Readers and revelers, how about checking out some curiosities about Carnival?

Carnival, like many other celebrations around the world - Christmas and Easter are examples - has its roots in paganism. The custom arose in ancient Greece around 600 and 520 BC and was originally a spring festival during which the Greeks thanked the gods for their fertility and abundant harvest.

“Bacchanalia” by Nicolas Poussin Image source: Reproduction / Brazil Carnival

One of the many honored deities was Dionysus, the god of wine, and later the Romans eventually adopted the same tradition to celebrate Saturnalia when they also honored Bacchus, who was as the god of wine was known in Rome. During this time, classes in Roman schools were suspended, slaves were released, and everyone took to the streets to celebrate.
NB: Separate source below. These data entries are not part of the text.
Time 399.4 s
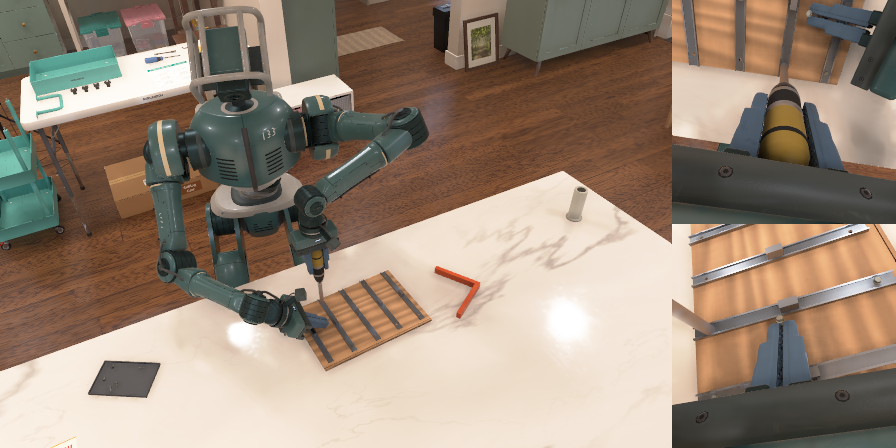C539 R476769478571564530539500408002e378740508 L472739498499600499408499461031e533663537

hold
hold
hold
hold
“Ave, Caesar! Io, Saturnalia! ”By Lawrence Alma-Tadema Image source: Reproduction / Wikipedia

Regarding the origin of the word "carnival", some believe that it came from the term carrum navalis, which were cars carrying naked Roman men and women in parades during Sarturnalia. Another possibility is that the word originated from the expression carnem levare - or goodbye to meat in Latin - since the feasts preceded Lent, during which Christians should not eat meat.

End of joy

“The Fight between Dom Carnaval and Dona Quaresma”, by Pieter Brueghel Image source: Reproduction / Wikipedia

Going back to antiquity, the festivities, as you can imagine, were watered up, and of course there was a lot of mess during the celebrations. With the rise of Christianity, many of the pagan customs were being incorporated into the new religion, and the Catholic Church, which also adopted the tradition, banished the "sinful acts" that took place at the festivals, replacing drunkenness and orgies with religious rituals.
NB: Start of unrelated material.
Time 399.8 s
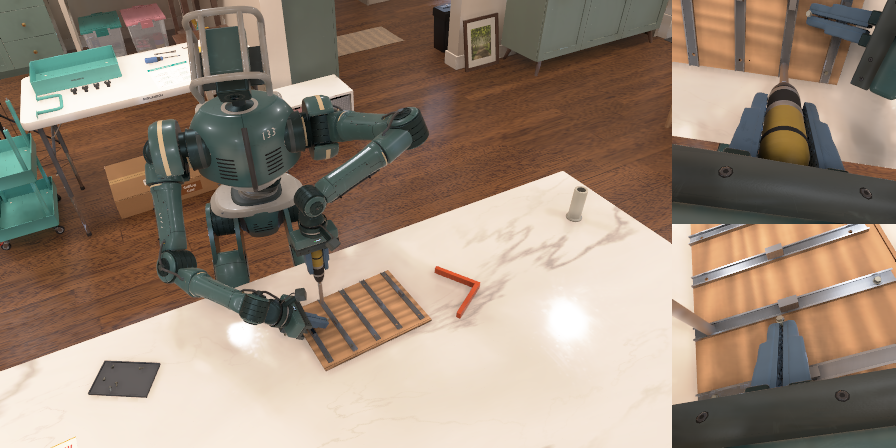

This occurred around the year 590, and Carnival only became a popular festival in Europe in the 16th century. Each town and village celebrated in their own way, incorporating their local traditions and customs. Masquerade and costume parades did not appear until around the 19th century, when they were introduced by Victorian society, and Paris was responsible for spreading this party pattern to the rest of the world.

Origins in Brazil

Augustus Earle's “Games during the Shrovetide in Rio” Image source: Reproduction / Wikipedia

As this is a European festival, evidently the Portuguese immigrants brought the custom to Brazil. In the old days, however, the “face” of Carnival was very different from the current one, and the festivities were inspired by the Portuguese version, called Entrudo. The party consisted of taking to the streets and soaking each other with buckets of water, and there were also real wars of mud and even food that often ended in confusion.

Image Source: Reproduction / Brazil Carnival

Over time, things became more organized and the festivities became increasingly popular and, as in Europe, various cultural elements were being incorporated. Soon the parades were appearing in which people took to the streets in costume and masked, and it was only later - around the 18th and 19th centuries - that floats made their first appearances, as well as the Carnival blocks.

Popularization of the party

Image source: Reproduction / Wikipedia

However, it is a little tricky to establish exactly when the Brazilian Carnival turned into the world famous party it is today, especially Rio de Janeiro (without disregarding the parties in other capitals). The samba itself, whose music and dance are integral parts of the event, emerged from an eclectic mix of rhythms and has a strong influence of African culture, brought by the freed slaves who lived in the carioca capital.

The first known Brazilian Carnival Ball took place in Rio de Janeiro in 1840, and the event was reportedly organized by an Italian actress wishing to reproduce the Carnival of Venice. The first block was founded in 1855 by a group of intellectuals that included the writer José de Alencar, and was called the "Congress of Carnival Sums." At that time, however, those who participated in the parades were the elite, not the people.

Image Source: Shutterstock

The first song composed especially for the Carnival was written by Chiquinha Gonzaga - with "Ô Opens Alas!" - and was created for the string Rosas de Ouro, which paraded through the streets of Rio during the parties. Already the term samba school emerged in the late 1920s, when the composer Ismael Silva decided to bring together the main samba dancers of the neighborhood of Rio de Janeiro Estácio, to form a samba wheel in front of the old Normal School.

The four days of celebration that today mark the Marvelous City's tourist calendar were only consolidated from 1963, when the Salgueiro group paraded to the sound of a plot about Chica da Silva. With the popularization of the parades, in the 70's the organizers were forced to set a time limit for each school, and in the 80's the parades were moved from the streets to the Sambadrome, built by Oscar Niemeyer.